A los policías caídos en cumplimiento de su deber y a los miles de ciudadanos que perdieron la vida a causa de la violencia sistemática que prevalece en México.
Luego de que el pasado 18 de marzo, un convoy de policías fue emboscado por un grupo de la delincuencia organizada en la zona de Llano Grande, del municipio de Coatepec Harinas, en el Estado de México, y después de la condena pública por este acto deleznable de barbarie, hemos volteado la mirada hacia los cuerpos policiacos, que en diferentes episodios han sido víctimas de motivos, medios y fines inciertos, por parte de sujetos que más allá de su poder manifiesto y del acto en sí, contravienen el valor mismo de la vida, no solo en la zona, sino de todos los ciudadanos de la entidad y del país entero. Lo que también nos obliga a lanzar una mirada a la dura realidad cotidiana.
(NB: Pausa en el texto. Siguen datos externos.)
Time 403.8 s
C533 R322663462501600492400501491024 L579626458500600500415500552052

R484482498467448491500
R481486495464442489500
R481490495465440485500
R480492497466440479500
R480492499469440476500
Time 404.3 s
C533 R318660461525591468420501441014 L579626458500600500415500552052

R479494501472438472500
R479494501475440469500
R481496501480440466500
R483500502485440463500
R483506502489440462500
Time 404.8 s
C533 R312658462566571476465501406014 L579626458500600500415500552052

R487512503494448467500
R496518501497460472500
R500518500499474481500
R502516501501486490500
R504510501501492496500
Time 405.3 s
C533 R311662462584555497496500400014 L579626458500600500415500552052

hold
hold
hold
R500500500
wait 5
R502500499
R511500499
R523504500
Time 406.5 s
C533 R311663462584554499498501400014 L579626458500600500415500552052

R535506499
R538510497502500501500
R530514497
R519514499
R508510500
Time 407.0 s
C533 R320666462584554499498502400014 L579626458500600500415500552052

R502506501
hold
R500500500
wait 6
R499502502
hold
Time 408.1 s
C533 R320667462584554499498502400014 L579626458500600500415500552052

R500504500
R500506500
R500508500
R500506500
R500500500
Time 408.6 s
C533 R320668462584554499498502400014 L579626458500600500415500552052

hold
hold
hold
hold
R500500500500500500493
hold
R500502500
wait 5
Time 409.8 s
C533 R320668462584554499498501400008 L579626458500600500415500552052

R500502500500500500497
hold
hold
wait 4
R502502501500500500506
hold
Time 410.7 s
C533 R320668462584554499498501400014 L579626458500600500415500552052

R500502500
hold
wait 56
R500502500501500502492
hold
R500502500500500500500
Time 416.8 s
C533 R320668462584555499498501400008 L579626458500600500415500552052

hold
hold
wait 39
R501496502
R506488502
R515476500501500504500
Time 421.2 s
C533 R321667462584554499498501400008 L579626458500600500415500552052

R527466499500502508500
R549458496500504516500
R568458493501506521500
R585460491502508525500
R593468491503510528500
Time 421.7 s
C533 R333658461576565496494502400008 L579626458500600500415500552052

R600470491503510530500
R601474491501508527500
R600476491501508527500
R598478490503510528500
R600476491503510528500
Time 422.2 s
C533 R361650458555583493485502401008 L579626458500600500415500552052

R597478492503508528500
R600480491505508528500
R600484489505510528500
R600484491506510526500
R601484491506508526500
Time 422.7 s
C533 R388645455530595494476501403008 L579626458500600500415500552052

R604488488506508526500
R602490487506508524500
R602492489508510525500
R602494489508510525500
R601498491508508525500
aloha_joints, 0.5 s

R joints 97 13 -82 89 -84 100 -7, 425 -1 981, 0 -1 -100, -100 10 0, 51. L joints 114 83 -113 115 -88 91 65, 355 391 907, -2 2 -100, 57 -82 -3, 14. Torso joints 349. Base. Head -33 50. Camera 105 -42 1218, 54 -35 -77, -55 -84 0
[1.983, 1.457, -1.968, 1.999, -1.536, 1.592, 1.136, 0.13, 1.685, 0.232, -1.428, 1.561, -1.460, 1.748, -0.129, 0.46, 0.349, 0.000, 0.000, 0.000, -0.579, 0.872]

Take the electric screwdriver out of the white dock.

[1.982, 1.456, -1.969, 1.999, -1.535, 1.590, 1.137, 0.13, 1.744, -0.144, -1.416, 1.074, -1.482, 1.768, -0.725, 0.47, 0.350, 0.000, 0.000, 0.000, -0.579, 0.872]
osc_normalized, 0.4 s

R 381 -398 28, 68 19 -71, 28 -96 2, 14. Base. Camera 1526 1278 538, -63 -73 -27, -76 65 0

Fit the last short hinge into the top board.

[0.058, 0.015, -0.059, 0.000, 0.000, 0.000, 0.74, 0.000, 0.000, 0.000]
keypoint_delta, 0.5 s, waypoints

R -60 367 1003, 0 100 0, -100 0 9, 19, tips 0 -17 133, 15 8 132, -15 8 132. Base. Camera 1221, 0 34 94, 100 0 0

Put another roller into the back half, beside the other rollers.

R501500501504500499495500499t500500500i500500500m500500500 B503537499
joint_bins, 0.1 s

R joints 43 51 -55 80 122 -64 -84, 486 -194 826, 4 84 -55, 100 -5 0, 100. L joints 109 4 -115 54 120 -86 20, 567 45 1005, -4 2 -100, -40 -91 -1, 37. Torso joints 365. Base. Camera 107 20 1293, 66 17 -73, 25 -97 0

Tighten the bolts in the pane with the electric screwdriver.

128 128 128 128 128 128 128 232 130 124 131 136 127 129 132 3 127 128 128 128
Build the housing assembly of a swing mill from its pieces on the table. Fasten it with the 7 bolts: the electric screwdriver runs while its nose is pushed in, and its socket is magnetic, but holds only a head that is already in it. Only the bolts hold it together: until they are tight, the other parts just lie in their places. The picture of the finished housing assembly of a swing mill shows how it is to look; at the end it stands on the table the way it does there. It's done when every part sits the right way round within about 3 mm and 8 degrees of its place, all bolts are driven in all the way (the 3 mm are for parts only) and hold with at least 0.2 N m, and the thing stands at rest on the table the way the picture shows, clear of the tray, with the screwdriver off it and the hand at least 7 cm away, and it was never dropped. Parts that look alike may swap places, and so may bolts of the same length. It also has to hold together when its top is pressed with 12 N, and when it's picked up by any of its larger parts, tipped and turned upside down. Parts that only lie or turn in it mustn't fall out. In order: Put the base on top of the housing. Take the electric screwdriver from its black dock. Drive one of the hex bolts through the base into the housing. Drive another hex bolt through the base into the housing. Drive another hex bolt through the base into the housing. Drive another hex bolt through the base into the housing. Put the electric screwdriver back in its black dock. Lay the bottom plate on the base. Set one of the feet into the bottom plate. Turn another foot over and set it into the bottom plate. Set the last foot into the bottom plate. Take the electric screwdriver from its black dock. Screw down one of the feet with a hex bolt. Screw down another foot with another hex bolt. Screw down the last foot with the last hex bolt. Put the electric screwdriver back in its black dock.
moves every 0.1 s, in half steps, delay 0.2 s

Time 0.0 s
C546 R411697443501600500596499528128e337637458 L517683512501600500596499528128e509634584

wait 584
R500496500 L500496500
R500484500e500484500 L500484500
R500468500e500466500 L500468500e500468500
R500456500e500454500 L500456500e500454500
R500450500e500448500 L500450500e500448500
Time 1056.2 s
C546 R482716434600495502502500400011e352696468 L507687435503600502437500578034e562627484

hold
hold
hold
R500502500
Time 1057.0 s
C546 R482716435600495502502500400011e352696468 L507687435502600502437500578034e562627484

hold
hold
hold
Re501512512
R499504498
Como sociólogo y aun más como persona, debo decir que este sentimiento es terrible. El ambiente en el que sobrevivimos en México es muy grave. Las condiciones sociales, económicas, políticas y de seguridad, son verdaderamente preocupantes. No hay cabida a la protesta, a la inconformidad; no hay lugar para la plena libertad. Vivimos en un país sin ley que cotidianamente se desgasta y nos arrastra a un espacio de incertidumbre y frustración. Nos asecha la muerte a cada instante. Me duele el dolor de quienes padecen en carne propia la tragedia, me duele pensar que tú, o que yo, en cualquier momento podemos pasar a ser parte de las víctimas y engrosar las listas de desaparecidos o muertos que a diario se convierten en un número más de las estadísticas.
Me duele la dolorosa angustia. Duele la pasividad y el desasosiego que causa no ver un horizonte prometedor, ¡porque no estamos bien!, nadie en este país está bien, no ocultemos la realidad; no finjamos que mientras no sepamos de alguien cercano secuestrado, asesinado o encarcelado injustamente, la violencia no existe. Es agobiante ojear el periódico para darte cuenta que todo se resume en tragedia, es entristecedor que haya quienes piensen en una idílica nación, que va por buen rumbo; es peor saber que sabemos que todo se lo está llevando el demonio y no hacemos nada.
Basta de la conformidad, del silencio, alza la voz; basta de la costumbre de agachar la cabeza y decir que en México no pasa nada. El mundo está volteando hacia nosotros, se percibe en el orbe que los ríos de sangre nos inundan, que podemos en un instante dejar de tener nombre e identidad, que al hablar una bala nos pude silenciar, que alzar la voz es un pasaporte al infierno. México se está convirtiendo en una fosa de interminable fondo, en México no hay estado de derecho, no hay legalidad ni justicia, en México reina la violencia y la impunidad.
Las víctimas de la violencia desaforadamente, no son solo los miembros de instituciones de seguridad, y por su labor es una pena lo que acontece en algunos de sus operativos; hay además víctimas de una política de pasividad que no ha sido capaz de contener los embates de grupos del crimen (más) organizado, que silenciosa y a veces como esta vez, con todo el ruido posible y a la vista de todos, muestran un poderío que siembra miedo y desesperanza en todos los ciudadanos.
Duele la realidad de una sociedad deshumanizada y frágil que se descompone entre la autodestrucción.